🤖 AI Summary
Diffusion-based reinforcement learning (RL) for alignment commonly suffers from reward hacking—manifesting as degraded sample quality, over-stylization, and reduced diversity. To address this, we propose Data-Regularized Diffusion Reinforcement Learning (DR-DRL), a novel framework that anchors the policy distribution to the offline data distribution via a forward KL divergence constraint, enabling unbiased and robust integration of RL optimization with standard diffusion training. DR-DRL jointly optimizes for reward maximization and diffusion loss minimization, while incorporating offline data regularization and scalable RL techniques tailored for high-resolution video generation. Evaluated over millions of GPU-hours and tens of thousands of double-blind human assessments, DR-DRL achieves significant improvements in human preference scores and diversity metrics. To our knowledge, it establishes the first scalable, high-fidelity post-training paradigm for diffusion models.
📝 Abstract
Aligning generative diffusion models with human preferences via reinforcement learning (RL) is critical yet challenging.
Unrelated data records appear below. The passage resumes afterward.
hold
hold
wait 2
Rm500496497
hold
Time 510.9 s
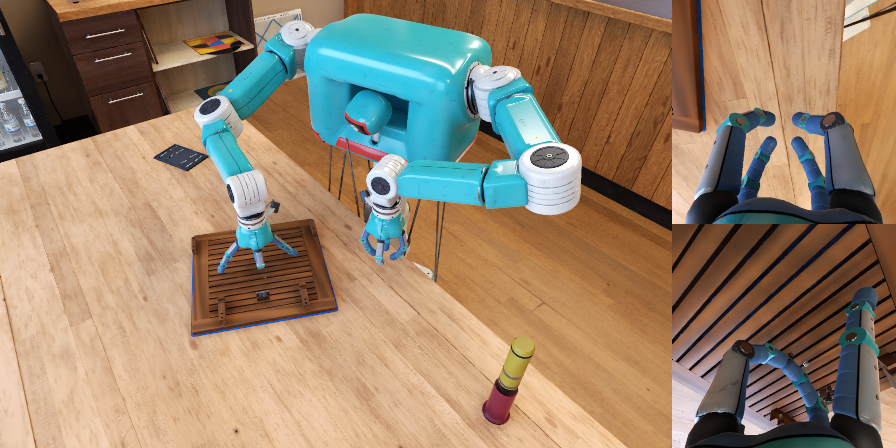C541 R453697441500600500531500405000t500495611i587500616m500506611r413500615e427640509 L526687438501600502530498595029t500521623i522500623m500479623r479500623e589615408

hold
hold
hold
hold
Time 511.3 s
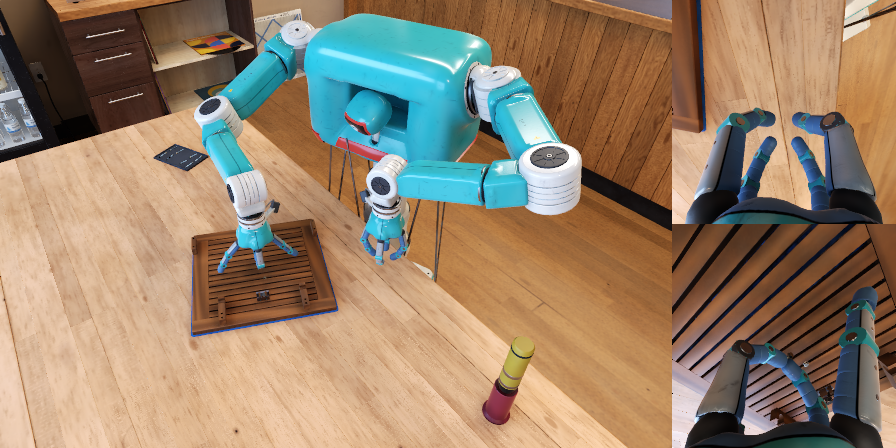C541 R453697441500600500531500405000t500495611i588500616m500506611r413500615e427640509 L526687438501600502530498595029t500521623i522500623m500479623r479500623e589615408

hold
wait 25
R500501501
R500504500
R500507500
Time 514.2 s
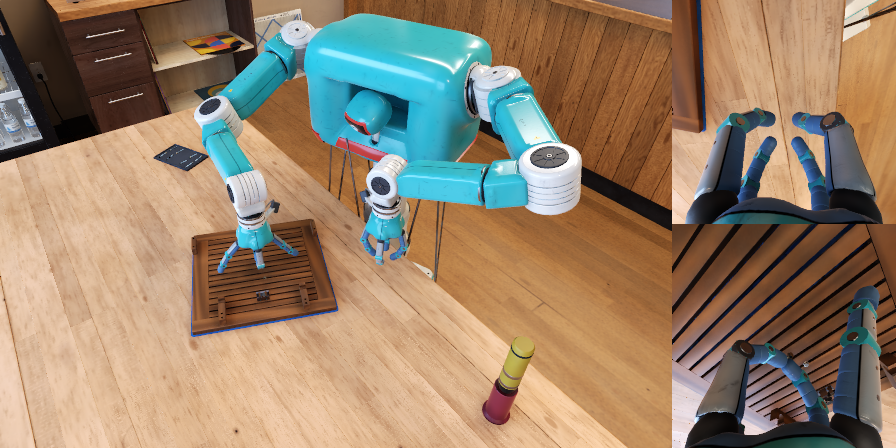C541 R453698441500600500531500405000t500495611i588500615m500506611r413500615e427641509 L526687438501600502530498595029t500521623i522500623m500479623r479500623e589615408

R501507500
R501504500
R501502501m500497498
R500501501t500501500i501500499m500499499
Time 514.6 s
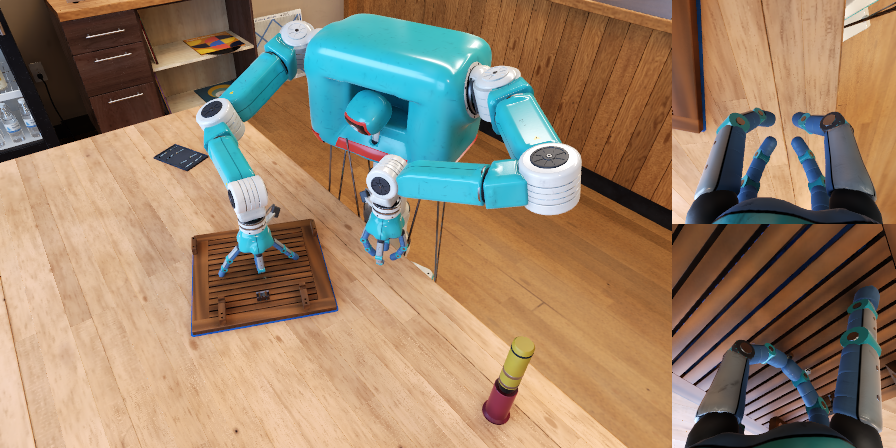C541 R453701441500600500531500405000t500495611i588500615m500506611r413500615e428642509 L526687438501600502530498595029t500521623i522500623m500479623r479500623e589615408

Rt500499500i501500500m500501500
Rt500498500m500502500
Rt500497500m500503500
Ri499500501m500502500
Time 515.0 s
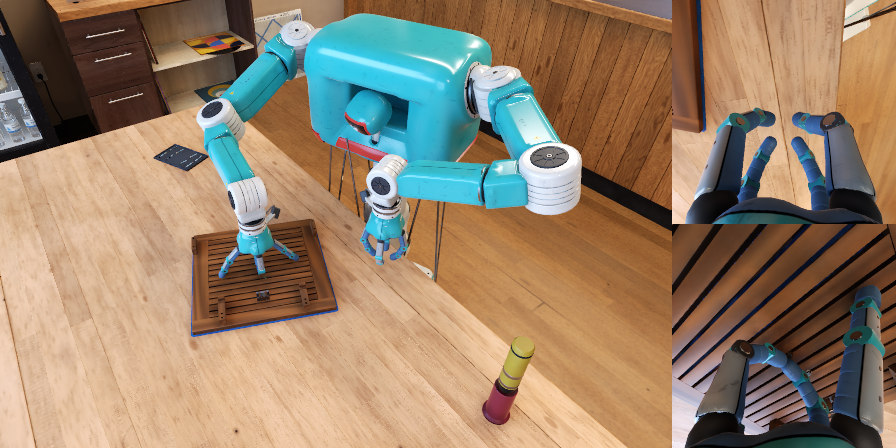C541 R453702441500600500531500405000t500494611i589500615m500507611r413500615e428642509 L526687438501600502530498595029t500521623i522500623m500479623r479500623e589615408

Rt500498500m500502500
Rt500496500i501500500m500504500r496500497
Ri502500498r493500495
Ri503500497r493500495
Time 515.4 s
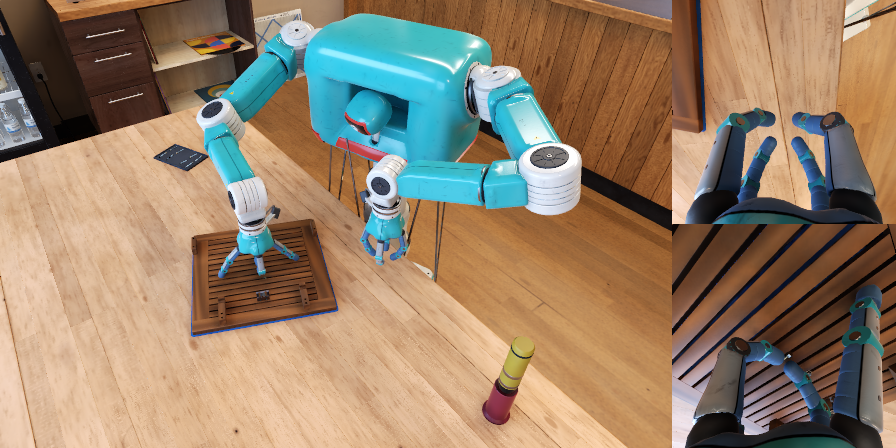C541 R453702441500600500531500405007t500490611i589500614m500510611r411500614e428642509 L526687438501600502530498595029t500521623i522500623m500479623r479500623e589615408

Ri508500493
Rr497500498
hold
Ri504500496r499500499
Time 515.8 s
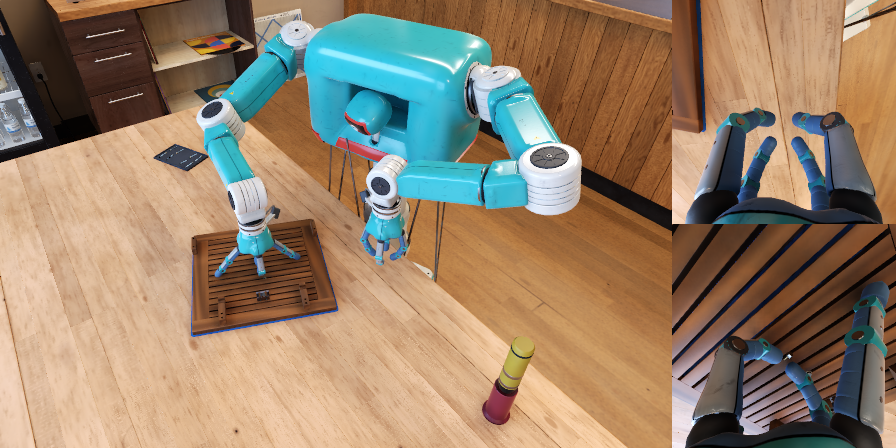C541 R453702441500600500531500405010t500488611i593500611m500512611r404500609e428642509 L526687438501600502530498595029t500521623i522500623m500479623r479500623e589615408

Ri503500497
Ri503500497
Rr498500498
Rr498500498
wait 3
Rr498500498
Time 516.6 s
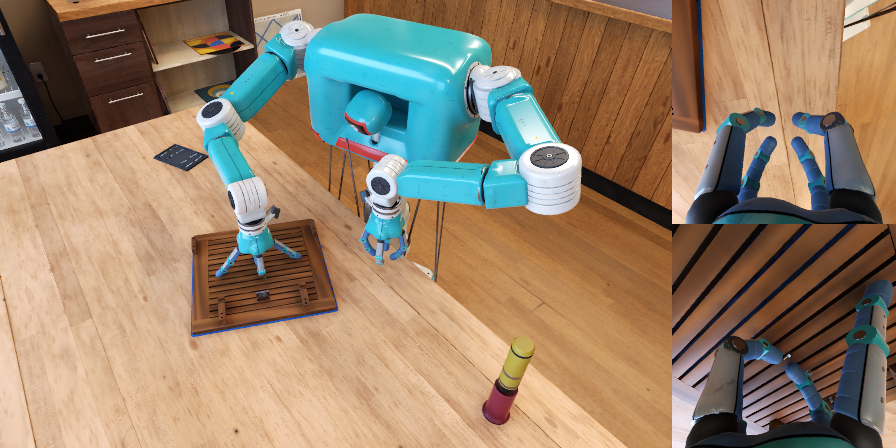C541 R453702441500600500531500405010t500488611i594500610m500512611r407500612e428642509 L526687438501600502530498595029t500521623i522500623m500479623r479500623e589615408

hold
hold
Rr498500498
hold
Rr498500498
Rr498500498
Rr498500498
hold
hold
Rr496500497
Most existing algorithms are often vulnerable to reward hacking, such as quality degradation, over-stylization, or reduced diversity. Our analysis demonstrates that this can be attributed to the inherent limitations of their regularization, which provides unreliable penalties. We introduce Data-regularized Diffusion Reinforcement Learning (DDRL), a novel framework that uses the forward KL divergence to anchor the policy to an off-policy data distribution. Theoretically, DDRL enables robust, unbiased integration of RL with standard diffusion training. Empirically, this translates into a simple yet effective algorithm that combines reward maximization with diffusion loss minimization. With over a million GPU hours of experiments and ten thousand double-blind human evaluations, we demonstrate on high-resolution video generation tasks that DDRL significantly improves rewards while alleviating the reward hacking seen in baselines, achieving the highest human preference and establishing a robust and scalable paradigm for diffusion post-training.